Oaktree Foundation's Corporate Study Tour
25 June 2004 at 1:06 pm
Australia’s first youth-run international aid organisation, The Oaktree Foundation is about to embark on a corporate study tour of South Africa to give potential youth mentors an up-close-and-personal look at just what the work involves.
Nine Australians with various business backgrounds will make the trip with Oaktree founder and Young Australian of the Year, Hugh Evans in July and organisers say it wont be a tour for the feint-hearted.
Tour organiser, Lisa Scerri says the aim is to learn more about issues of global poverty and injustice in a tangible way.
Scerri says participants will be shown the Oaktree’s aid and development projects and with this knowledge return home to further promote these projects.
She says that no matter how many starving children you see on TV nothing compares to actually experiencing the poverty of the third world first-hand.
She says it’s their hope that the Study Tour will provide that experience and in turn will generate actions to curb these injustices.

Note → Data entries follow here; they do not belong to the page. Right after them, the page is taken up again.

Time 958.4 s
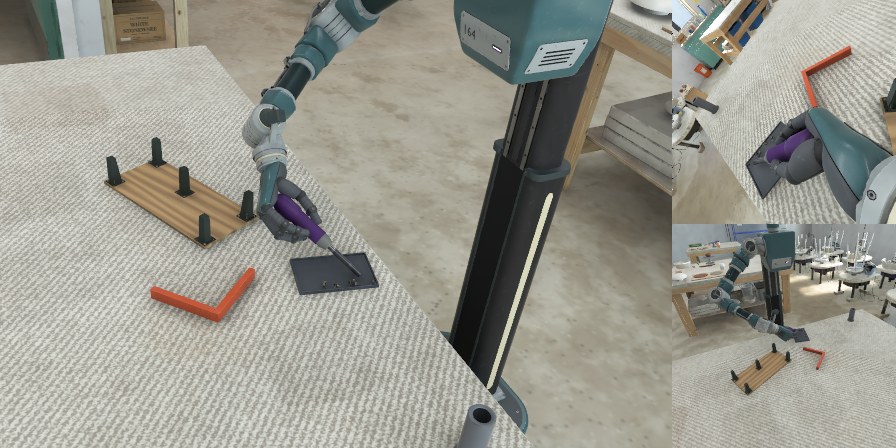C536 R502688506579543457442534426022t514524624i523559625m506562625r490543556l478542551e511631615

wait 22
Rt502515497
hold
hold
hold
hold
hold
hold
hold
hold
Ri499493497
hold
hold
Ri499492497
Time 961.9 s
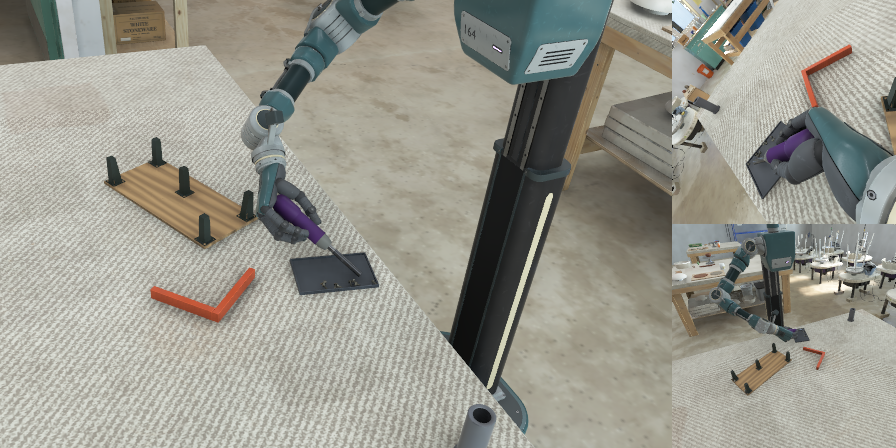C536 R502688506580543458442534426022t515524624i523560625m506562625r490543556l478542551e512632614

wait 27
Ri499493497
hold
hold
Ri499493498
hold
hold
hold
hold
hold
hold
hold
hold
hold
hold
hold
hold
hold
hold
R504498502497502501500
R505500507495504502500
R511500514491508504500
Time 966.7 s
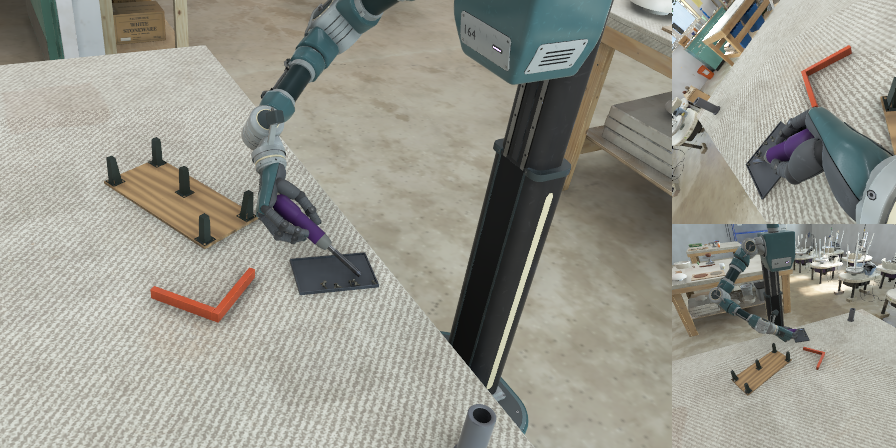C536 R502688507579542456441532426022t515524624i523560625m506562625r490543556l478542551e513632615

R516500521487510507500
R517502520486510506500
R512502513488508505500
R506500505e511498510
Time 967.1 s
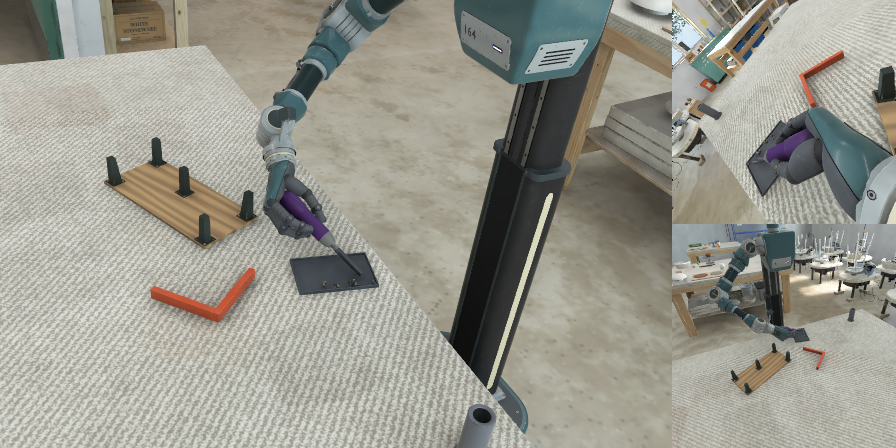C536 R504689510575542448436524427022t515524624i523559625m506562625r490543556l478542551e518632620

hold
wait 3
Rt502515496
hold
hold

And she adds that the tour will be highly challenging and confronting, so as to motivate and empower Australians into action.

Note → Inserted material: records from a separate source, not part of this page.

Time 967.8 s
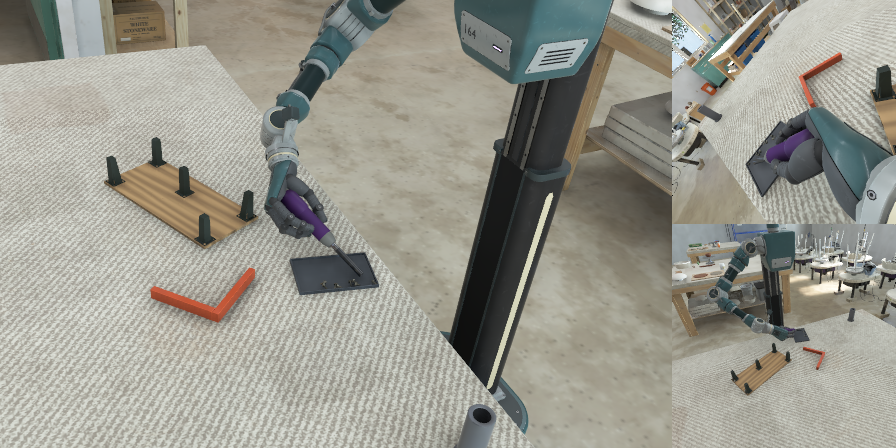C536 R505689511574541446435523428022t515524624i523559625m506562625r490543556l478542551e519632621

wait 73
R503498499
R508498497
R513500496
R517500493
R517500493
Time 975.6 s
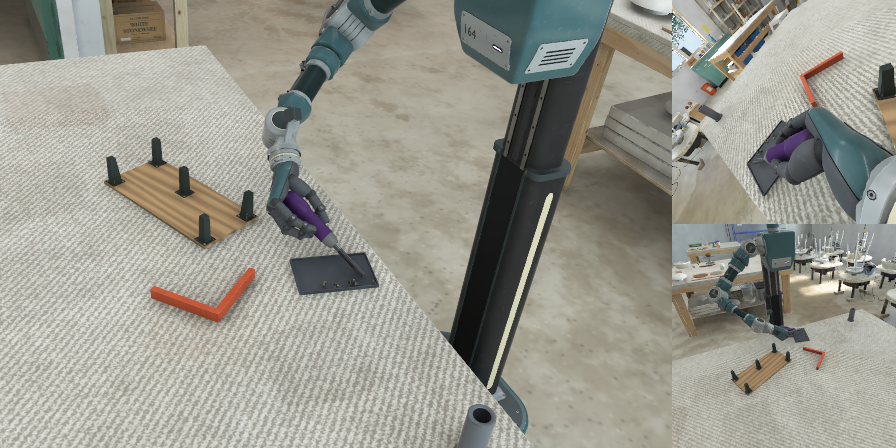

Melbourne lawyer, Leanne O’Donnell from Middletons says her firm committed last year to a pro bono partnership with the Oaktree Foundation and Hugh invited her to join the corporate study tour.

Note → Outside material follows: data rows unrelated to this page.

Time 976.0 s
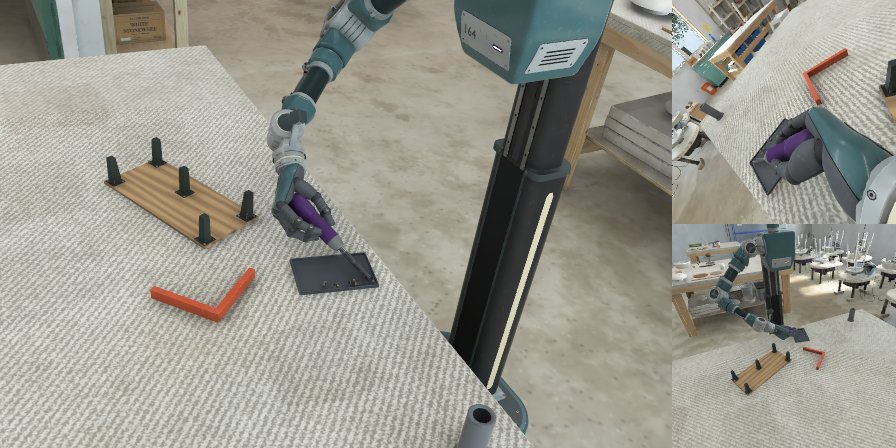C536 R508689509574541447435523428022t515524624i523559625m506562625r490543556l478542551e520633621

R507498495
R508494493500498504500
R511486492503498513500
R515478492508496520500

The catalyst for the Oaktree Foundation (OT) was Hugh Evans’s trip to a rural community in Natal, South Africa. With a grant from World Vision Australia, Hugh oversaw the development of an educational resource centre and accompanying sports field. Hugh is currently a second year Science/Law student at Monash University in Melbourne.
The Oaktree Foundation believes that access to education is the key to making lasting change in developing communities. All volunteers are under the age of 25.
Others joining the tour are:
– naturopath and tour organiser, Lisa Scerri,
– photographers, Jeremy Hancock and Jay Gunning,
– Glenys Sigley, (wife of 3AW broadcaster Ernie Sigley) a former United Nations worker in New York for ten years,
– chartered accountant, Glen Scott from the Scott Group,
– Kathy McKenzie a neuro-linguistic programming trainer,
– Simon Osborne, a director of the Osborne Walters Group and
– businessman, Garry Lawry who’s daughter is a volunteer in South Africa.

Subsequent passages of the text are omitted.